Cinéma

Le director’s cut de X-Files : Régénération ressuscite l’horreur, pas une raison d’exister

Camille Lefèvre

Il existe une histoire séduisante que la culture cinématographique raconte à propos du director’s cut : quelque part sur une étagère repose le film que l’artiste voulait faire, émoussé par des lâches en costards, attendant d’être libéré. La restauration de Chris Carter de The X-Files: I Want to Believe arrive enveloppée exactement dans ce mythe, et sa nouvelle bande-annonce — plus froide, plus dure, enfin classée pour adultes — nous invite à croire que le film n’était qu’à un acte de courage de studio de la grandeur.

Le récit est bien ficelé, et Carter le raconte bien. Il l’a fait trop effrayant, dit-il, et les pontes de Fox voulaient quelque chose qu’un adolescent puisse acheter un billet pour voir ; le gore a été retiré, et l’horreur qu’il avait prévue a été discrètement euthanasiée. La version récupérée — sous-titrée, avec un clin d’œil de romancier, Vrach Frankenshteyn — promet le thriller plus sombre qu’il avait toujours imaginé. Restaurer le sang, restaurer le film. C’est une équation réconfortante. C’est aussi la mauvaise.

Le problème avec I Want to Believe n’a jamais été sa classification. C’était sa taille. Carter a suivi une série mythologique sur la colonisation extraterrestre — une décennie d’huile noire, d’enlèvements et de conspiration cosmique — avec une petite affaire trempée de pluie sur un réseau de trafic d’organes et un prêtre psychique défroqué. La monstruosité que le nouveau montage met en avant, le chien à deux têtes, les corps gelés, la chute dans une cage d’ascenseur, était déjà là. Ce qui manquait, ce n’était pas des viscères mais de l’ambition. Les fans, comme l’a écrit un critique cette semaine, voulaient des vaisseaux spatiaux ; on leur a remis un monstre-de-la-semaine compétent et mélancolique en leur disant que c’était un événement.

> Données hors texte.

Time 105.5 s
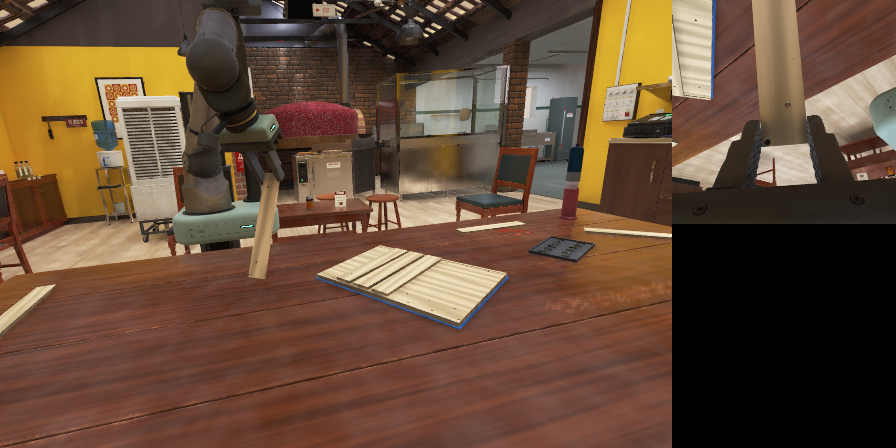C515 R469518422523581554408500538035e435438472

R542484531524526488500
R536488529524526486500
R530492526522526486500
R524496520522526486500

Voilà la crise qu’aucun étalonnage des couleurs ne peut résoudre. Un director’s cut est un instrument authentique — les admirateurs de Carter ont raison de dire que le rythme, la durée et l’effroi vivent dans le montage, qu’un montage plus rapide et une palette plus laide peuvent changer le sens d’une scène. Restaurez quelques minutes et une bande-son plus malsaine, et vous pourriez bien avoir un film mieux fabriqué. Mais mieux fabriqué n’est pas la même chose que nécessaire. La foi auteuriste soutient que le vrai film est toujours le plus complet ; le deuxième long-métrage X-Files est le rare cas où le film plus complet ne fait qu’aiguiser une question que le plus maigre avait déjà échoué à répondre — pourquoi ce film existe-t-il du tout ?

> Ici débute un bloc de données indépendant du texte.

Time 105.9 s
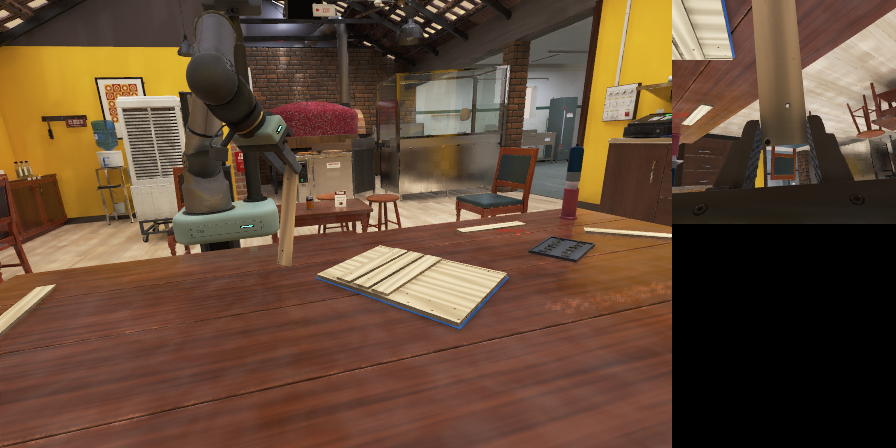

La propre métaphore de Carter trahit le jeu. Frankenstein n’est pas une histoire de compétence chirurgicale ; c’est une histoire sur la distance entre un corps fonctionnel et un corps vivant. Baptiser votre restauration du nom de Victor Frankenstein — parler, comme le font les défenseurs du film, de recoudre le film après toutes ces années — c’est concéder que la chose sur la table a été assemblée, pas née. On peut réanimer un film. On ne peut pas lui donner rétroactivement une raison d’avoir existé.

Rien de tout cela ne diminue ce qui reste authentiquement bon ici, et c’était toujours la même bonne chose : Duchovny et Anderson, plus vieux, plus las, trouvant encore la fréquence entre le besoin de croire de Mulder et le besoin de preuves de Scully. Leurs scènes n’ont jamais eu besoin d’un R. Elles avaient besoin d’une histoire digne d’eux, et une classification n’est pas une histoire.

The X-Files: I Want to Believe — Vrach Frankenshteyn arrive sur Disney+ et Hulu le 14 août, aux côtés du montage original en salles, afin que les deux versions puissent être visionnées l’une après l’autre. Le film de 2008, réalisé pour trente millions de dollars, a rapporté soixante-huit millions dans le monde et a laissé la plupart des critiques froids après avoir ouvert en quatrième position au box-office américain. Dix-huit ans plus tard, le bilan est une affaire de chiffres ; l’appétit est la question ouverte.

L’image la plus honnête de la bande-annonce est peut-être la plus laide : un corps réassemblé à partir de pièces qui n’étaient jamais destinées à s’emboîter, titubant vers une vie qui lui a été refusée à la naissance. Carter pense qu’il décrit son méchant. Il décrit son film.